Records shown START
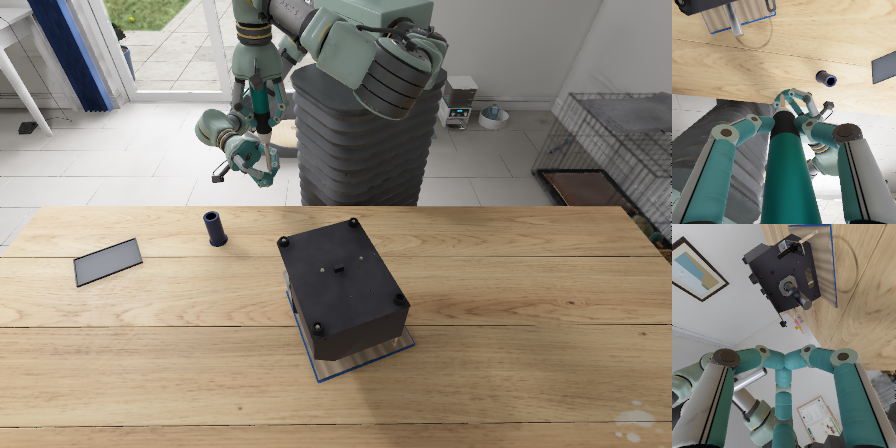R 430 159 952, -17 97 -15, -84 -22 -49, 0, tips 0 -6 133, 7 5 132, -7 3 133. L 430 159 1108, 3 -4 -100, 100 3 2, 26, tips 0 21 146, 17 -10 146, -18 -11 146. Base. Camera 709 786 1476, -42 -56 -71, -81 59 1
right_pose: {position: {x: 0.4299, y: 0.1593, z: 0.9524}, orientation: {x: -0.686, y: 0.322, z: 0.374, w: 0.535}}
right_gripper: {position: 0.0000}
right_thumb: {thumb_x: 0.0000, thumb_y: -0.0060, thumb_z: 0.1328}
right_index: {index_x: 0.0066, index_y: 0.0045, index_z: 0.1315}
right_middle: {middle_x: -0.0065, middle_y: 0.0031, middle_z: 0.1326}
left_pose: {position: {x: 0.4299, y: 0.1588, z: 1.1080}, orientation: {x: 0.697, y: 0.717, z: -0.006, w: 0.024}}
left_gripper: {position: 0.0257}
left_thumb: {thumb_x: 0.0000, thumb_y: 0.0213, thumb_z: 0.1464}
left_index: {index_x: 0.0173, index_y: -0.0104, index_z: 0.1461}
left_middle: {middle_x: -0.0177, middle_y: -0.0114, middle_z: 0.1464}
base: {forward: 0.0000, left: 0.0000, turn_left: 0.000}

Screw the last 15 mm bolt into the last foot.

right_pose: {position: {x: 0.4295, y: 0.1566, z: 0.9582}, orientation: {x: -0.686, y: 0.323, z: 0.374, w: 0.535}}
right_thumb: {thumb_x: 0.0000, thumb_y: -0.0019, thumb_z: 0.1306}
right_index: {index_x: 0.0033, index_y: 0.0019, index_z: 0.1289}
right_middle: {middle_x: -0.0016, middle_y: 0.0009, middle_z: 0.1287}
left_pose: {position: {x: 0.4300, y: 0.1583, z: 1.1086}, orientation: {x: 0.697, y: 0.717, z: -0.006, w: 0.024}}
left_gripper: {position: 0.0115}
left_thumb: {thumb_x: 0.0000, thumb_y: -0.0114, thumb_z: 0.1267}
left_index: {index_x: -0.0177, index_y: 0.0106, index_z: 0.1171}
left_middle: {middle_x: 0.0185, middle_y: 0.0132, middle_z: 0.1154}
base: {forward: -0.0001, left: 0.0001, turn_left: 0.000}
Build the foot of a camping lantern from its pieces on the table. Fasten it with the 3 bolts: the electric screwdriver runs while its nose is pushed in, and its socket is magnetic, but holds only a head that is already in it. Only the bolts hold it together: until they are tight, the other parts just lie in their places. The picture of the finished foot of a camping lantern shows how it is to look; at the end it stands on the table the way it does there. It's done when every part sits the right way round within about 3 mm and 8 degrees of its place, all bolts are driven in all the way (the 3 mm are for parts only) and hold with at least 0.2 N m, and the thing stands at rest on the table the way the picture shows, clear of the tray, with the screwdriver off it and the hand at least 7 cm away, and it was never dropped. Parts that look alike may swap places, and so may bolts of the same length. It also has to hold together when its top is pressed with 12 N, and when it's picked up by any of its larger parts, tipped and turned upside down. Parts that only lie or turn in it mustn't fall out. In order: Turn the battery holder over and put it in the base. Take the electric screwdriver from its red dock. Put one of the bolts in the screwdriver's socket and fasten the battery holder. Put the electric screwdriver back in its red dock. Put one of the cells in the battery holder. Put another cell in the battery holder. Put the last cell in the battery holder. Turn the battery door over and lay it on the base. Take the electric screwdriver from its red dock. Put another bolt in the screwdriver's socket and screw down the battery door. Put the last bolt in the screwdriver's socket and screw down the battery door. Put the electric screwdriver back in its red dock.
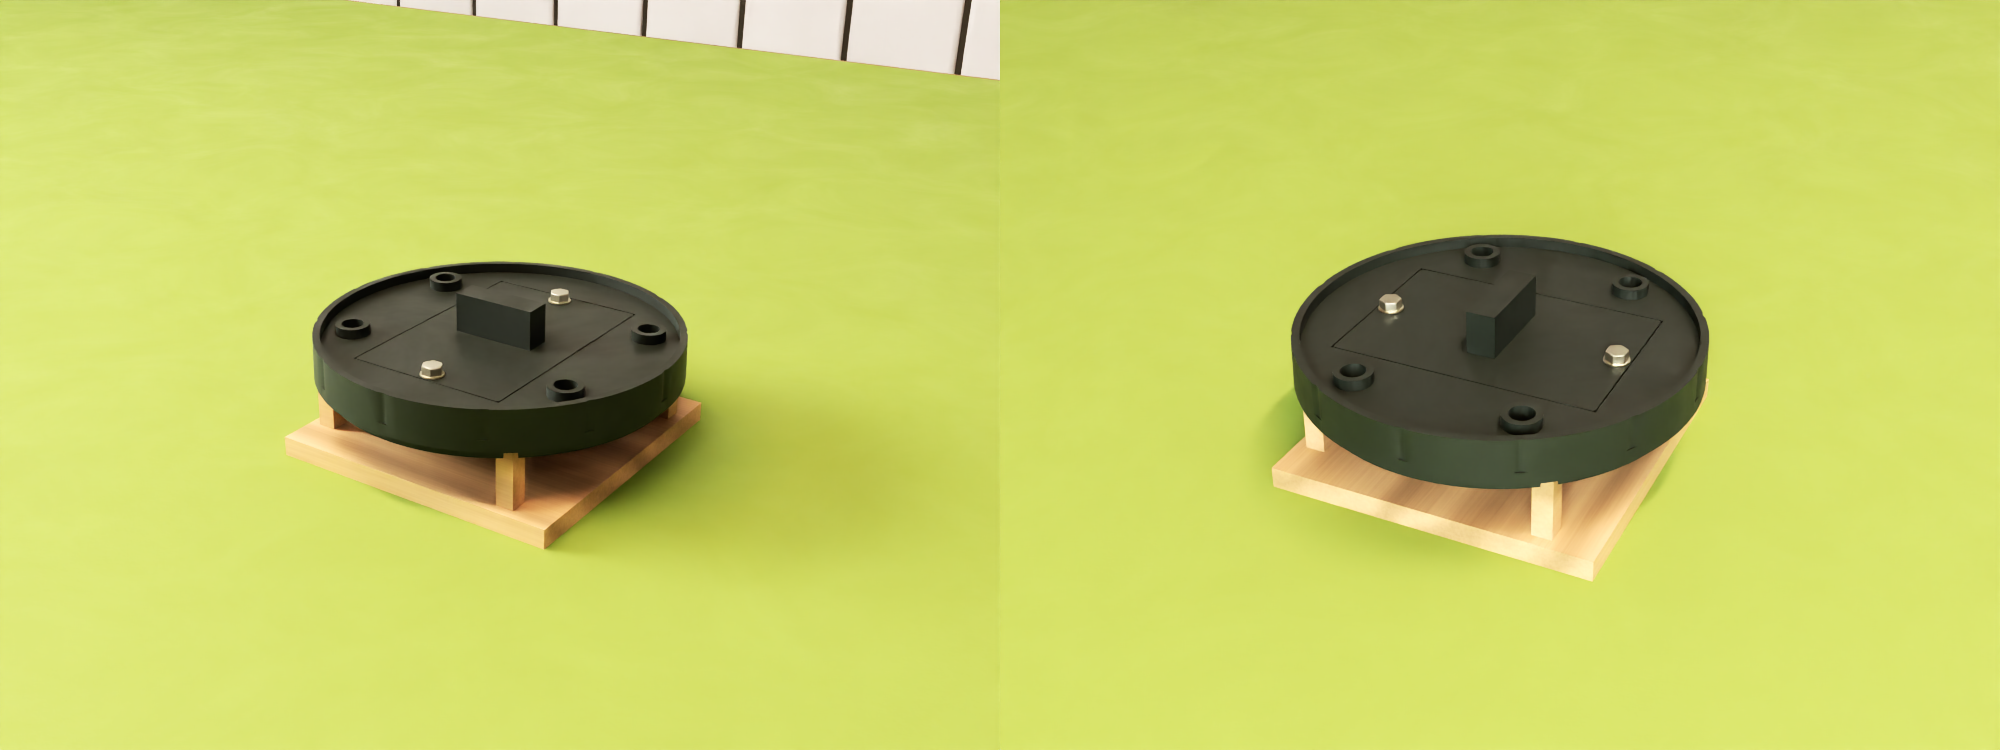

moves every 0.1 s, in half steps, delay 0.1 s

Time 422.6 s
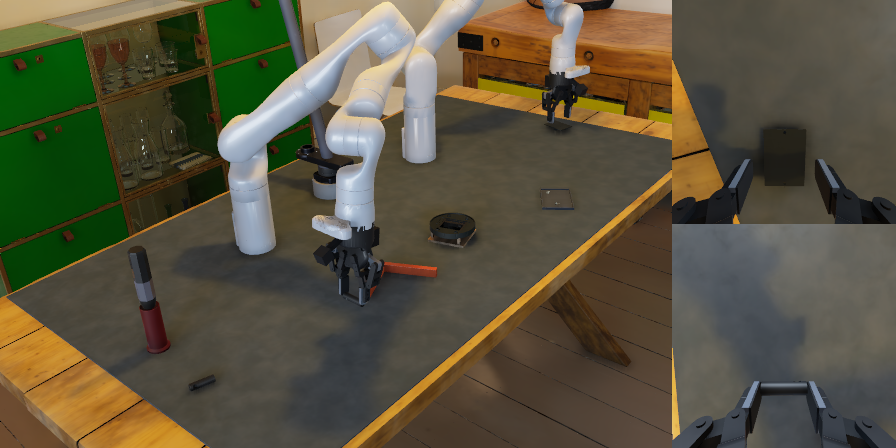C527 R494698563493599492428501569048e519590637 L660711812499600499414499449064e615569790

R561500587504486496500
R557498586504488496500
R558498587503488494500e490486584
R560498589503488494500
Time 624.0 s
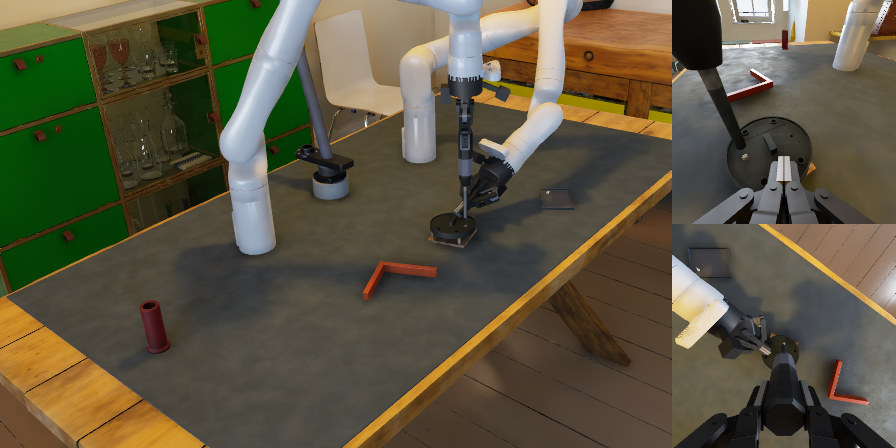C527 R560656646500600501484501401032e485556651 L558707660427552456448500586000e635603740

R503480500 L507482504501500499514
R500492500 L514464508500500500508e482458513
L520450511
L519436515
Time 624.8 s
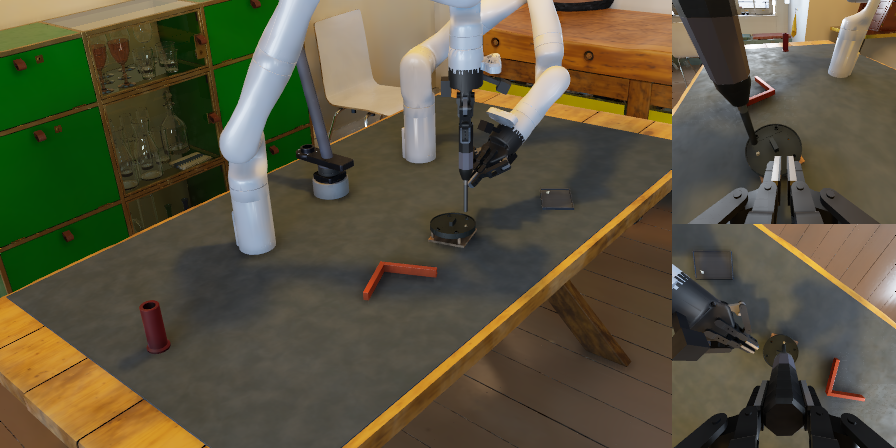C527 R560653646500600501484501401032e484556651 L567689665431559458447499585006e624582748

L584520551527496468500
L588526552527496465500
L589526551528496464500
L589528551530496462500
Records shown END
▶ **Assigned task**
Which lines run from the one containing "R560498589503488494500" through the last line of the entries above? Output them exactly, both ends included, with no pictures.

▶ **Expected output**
R560498589503488494500
Time 624.0 s
C527 R560656646500600501484501401032e485556651 L558707660427552456448500586000e635603740

R503480500 L507482504501500499514
R500492500 L514464508500500500508e482458513
L520450511
L519436515
Time 624.8 s
C527 R560653646500600501484501401032e484556651 L567689665431559458447499585006e624582748

L584520551527496468500
L588526552527496465500
L589526551528496464500
L589528551530496462500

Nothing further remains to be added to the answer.